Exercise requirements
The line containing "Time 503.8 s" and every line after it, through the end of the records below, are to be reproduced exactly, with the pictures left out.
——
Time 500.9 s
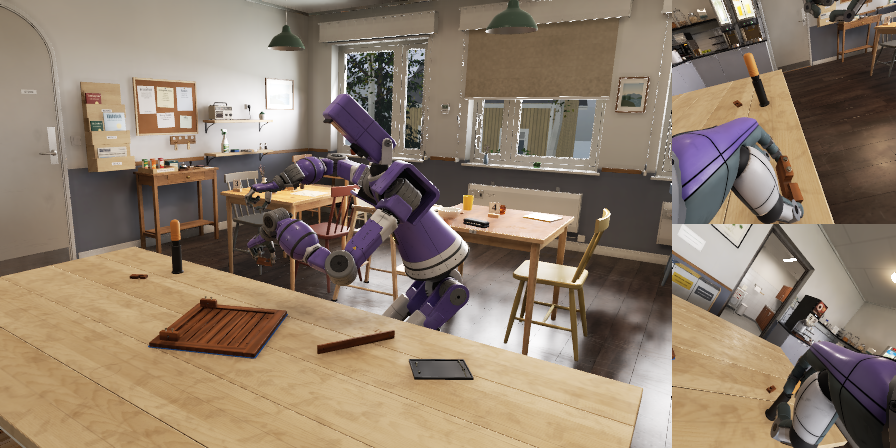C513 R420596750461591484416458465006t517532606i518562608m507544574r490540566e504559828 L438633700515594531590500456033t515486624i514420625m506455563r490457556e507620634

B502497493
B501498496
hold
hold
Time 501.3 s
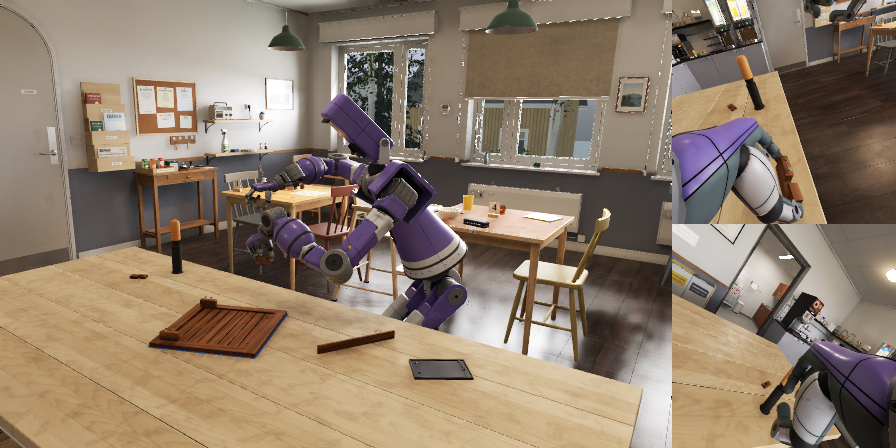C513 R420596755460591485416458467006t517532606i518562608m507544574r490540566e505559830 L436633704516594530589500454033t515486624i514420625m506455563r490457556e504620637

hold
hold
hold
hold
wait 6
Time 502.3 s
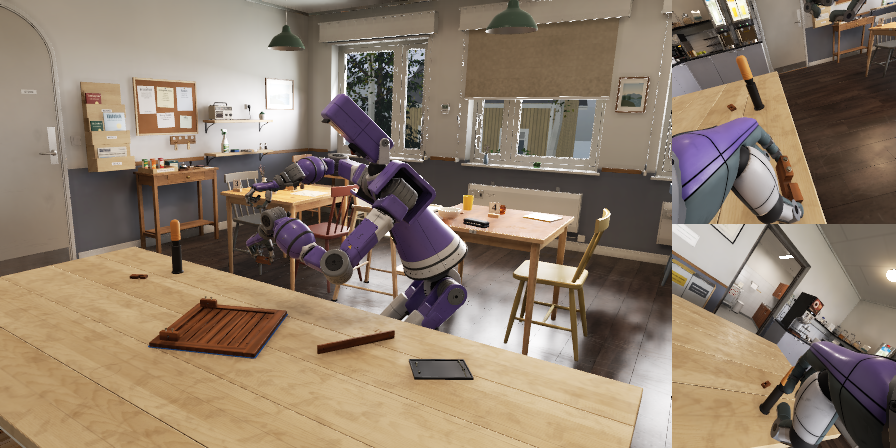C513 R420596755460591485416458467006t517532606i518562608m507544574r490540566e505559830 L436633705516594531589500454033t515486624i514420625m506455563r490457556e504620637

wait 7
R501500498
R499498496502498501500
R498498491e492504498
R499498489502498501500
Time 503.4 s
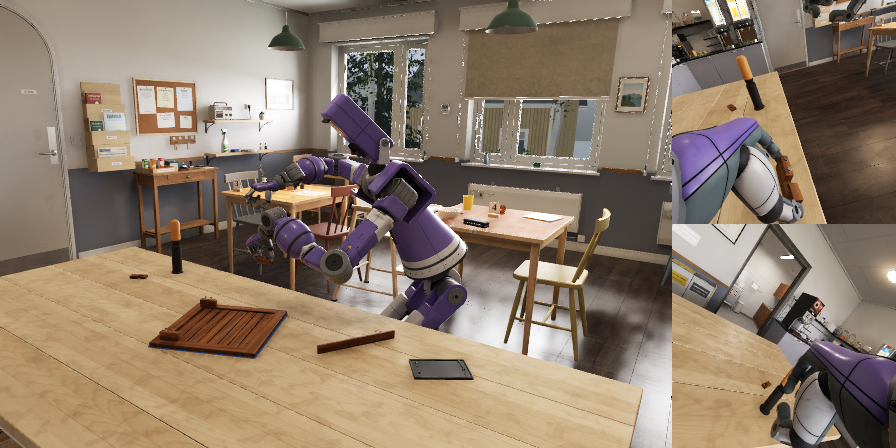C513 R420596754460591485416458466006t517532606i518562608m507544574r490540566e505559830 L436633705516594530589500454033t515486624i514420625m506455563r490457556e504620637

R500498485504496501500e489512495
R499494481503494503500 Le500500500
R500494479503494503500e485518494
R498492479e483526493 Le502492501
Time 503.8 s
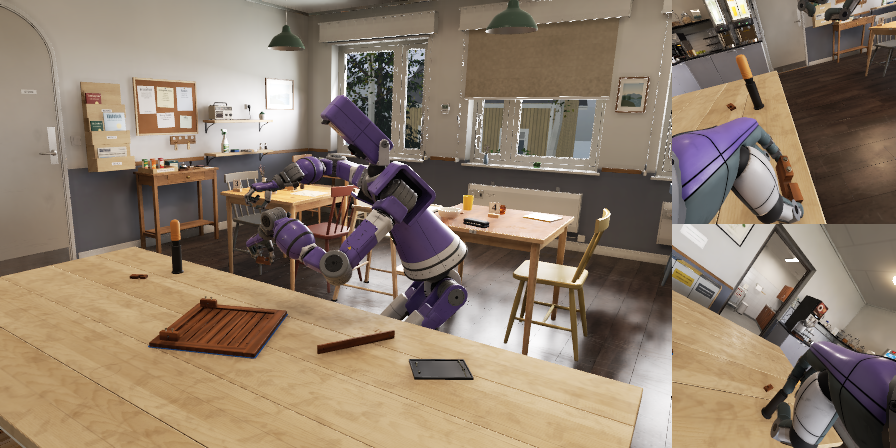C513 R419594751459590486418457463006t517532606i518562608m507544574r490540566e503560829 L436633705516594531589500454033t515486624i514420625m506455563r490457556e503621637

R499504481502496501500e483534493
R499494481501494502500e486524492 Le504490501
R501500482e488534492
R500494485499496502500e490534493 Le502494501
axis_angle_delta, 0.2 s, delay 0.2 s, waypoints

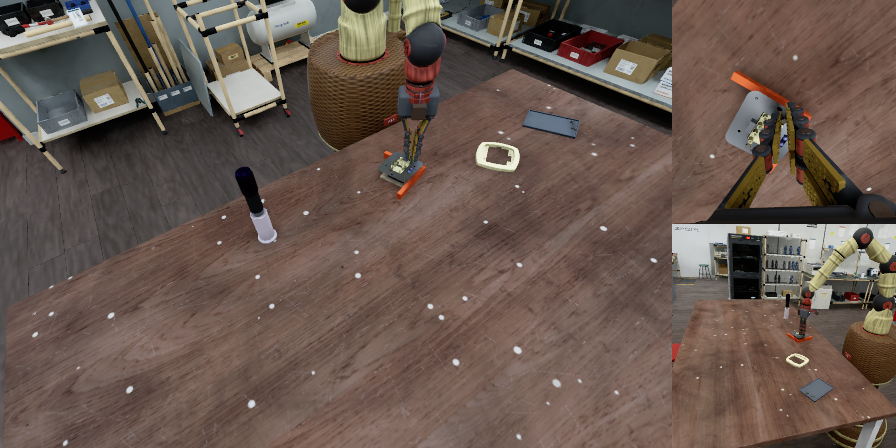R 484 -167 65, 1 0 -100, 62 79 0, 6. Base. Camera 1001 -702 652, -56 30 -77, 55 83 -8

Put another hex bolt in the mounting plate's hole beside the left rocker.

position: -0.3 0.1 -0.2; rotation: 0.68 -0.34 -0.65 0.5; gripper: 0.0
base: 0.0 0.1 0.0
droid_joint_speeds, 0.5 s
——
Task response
Time 503.8 s
C513 R419594751459590486418457463006t517532606i518562608m507544574r490540566e503560829 L436633705516594531589500454033t515486624i514420625m506455563r490457556e503621637

R499504481502496501500e483534493
R499494481501494502500e486524492 Le504490501
R501500482e488534492
R500494485499496502500e490534493 Le502494501
axis_angle_delta, 0.2 s, delay 0.2 s, waypoints

R 484 -167 65, 1 0 -100, 62 79 0, 6. Base. Camera 1001 -702 652, -56 30 -77, 55 83 -8

Put another hex bolt in the mounting plate's hole beside the left rocker.

position: -0.3 0.1 -0.2; rotation: 0.68 -0.34 -0.65 0.5; gripper: 0.0
base: 0.0 0.1 0.0
droid_joint_speeds, 0.5 s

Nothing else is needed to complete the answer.